Hong Kong, which imports much of its seafood, went from fewer than 10 cases annually in the 1980s to a few hundred now.

Still, Hong Kong diners pay a premium for the risky fish. Rare species like the Napoleon wrasse fetch nearly $50 a pound. The fish are increasingly shipped live from Southeast Asia and as far away as the South Pacific, raising concerns from the World Conservation Union that many species, especially groupers, could be fished out of existence.

Professor Yvonne Sadovy, of the University of Hong Kong, predicted that high demand and cash-hungry fishermen mean that "ciguatoxic fish entering markets around the world is going to increase."

Should global warming and pollution worsen and boost ciguatera poisonings, as most experts predict, health officials will face a daunting challenge.

Currently, there is no reliable way to detect whether a fish has ciguatera. The molecule is extremely complex and differs markedly from region to region.

There also is no antidote.

Furthermore, doctors are often ill-equipped to diagnose ciguatera, which has a range of symptoms and is sometimes misdiagnosed as chronic fatigue syndrome or other maladies.

Those challenges faced Dr. Edgar Portigo at Doctors General Hospital in Iloilo, about 265 miles southeast of Manila, when the Roa family and others arrived. The emergency room was filling with patients yelping in pain, vomiting, or, in the case of Dabby Roa, so paralyzed that he had to be carried in by a security guard.

"Normally, you have one or two emergency cases. Here we had 30 plus all at once," from ages 4 to 65, Portigo said.

At first, Portigo surmised the patients had heavy metal poisoning. But when he learned of the common thread — the barracuda dinners — he sent a sample of the fish to Manila for testing. It came back positive for ciguatera.

Portigo gave his patients intravenous drips and a diuretic to relieve their suffering. Most like Roa were released from the hospital in a week, he said, and fully recovered.

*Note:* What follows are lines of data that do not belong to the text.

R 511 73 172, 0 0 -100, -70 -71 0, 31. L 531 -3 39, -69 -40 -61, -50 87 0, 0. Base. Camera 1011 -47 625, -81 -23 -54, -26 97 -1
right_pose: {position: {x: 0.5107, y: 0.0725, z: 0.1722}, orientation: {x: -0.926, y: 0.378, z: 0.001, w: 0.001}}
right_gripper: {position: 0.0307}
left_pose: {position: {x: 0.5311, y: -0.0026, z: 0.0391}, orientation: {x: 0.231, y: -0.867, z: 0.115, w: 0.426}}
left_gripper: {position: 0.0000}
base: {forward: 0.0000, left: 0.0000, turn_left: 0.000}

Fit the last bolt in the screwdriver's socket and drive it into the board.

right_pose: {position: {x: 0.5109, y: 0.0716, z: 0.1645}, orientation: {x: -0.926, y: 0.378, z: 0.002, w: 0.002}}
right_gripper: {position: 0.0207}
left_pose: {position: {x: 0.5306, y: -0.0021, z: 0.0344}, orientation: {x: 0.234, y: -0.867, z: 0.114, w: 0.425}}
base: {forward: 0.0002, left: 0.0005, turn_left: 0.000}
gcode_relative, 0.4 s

"Although this is quite rare, it can happen anytime," said Portigo, noting this was the first ciguatera outbreak in the city.

A relatively quick recovery is the norm, but some have lingering symptoms.

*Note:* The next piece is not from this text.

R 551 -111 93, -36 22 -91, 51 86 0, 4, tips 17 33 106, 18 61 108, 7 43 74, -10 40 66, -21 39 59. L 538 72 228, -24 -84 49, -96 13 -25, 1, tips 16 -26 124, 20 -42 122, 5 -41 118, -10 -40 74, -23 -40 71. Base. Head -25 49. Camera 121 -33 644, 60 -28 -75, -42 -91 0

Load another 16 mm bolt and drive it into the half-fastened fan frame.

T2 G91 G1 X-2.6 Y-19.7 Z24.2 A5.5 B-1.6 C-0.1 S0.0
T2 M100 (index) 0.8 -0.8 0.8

Dennis McGillicuddy, a 65-year-old retired cable television company owner from Sarasota, Fla., fell sick a few hours after eating a mutton snapper he caught off the coast of Bermuda in 2000. Within hours, his vomiting and diarrhea were so severe that he became delirious and was "reduced to crawling," he recalled.

The digestive symptoms lasted two weeks. After that, McGillicuddy became so sensitive to temperature extremes that it was hard to take a shower. Numbness in his extremities lasted for almost a year.

"I've never had anything like this," said McGillicuddy, who still occasionally feels tingling in his left arm. "You feel terrible all over your body."

The U.S.

Food and Drug Administration and others who monitor ciguatera say they are hampered by the lack of a reliable test. Bans on certain fish or "hot spots" can help, but they often are impractical.

"It's very hard to manage," said professor Richard Lewis, of the University of Queensland in Australia, who has studied ciguatera. "Unless you don't eat the fish, you have a risk of getting ciguatera."

Poorer countries often lack even rudimentary measures to protect consumers. Those precautions that do exist are undermined by government corruption or lack of enforcement.

Hong Kong has refused to enact mandatory measures to prevent ciguatera despite increased outbreaks. It argues that educating consumers and traders is the answer, rejecting calls to crack down on traders or ban fish from suspect areas.

"Given the fact we eat so much seafood in Hong Kong, this should be one of the priorities in protecting the population," Sadovy said. "I just hope we don't have to wait for someone to die before something is done."

In Iloilo, fear has done what the Philippine government has not. Consumers stopped buying barracuda after the ciguatera outbreak. Vendors have switched to less risky varieties.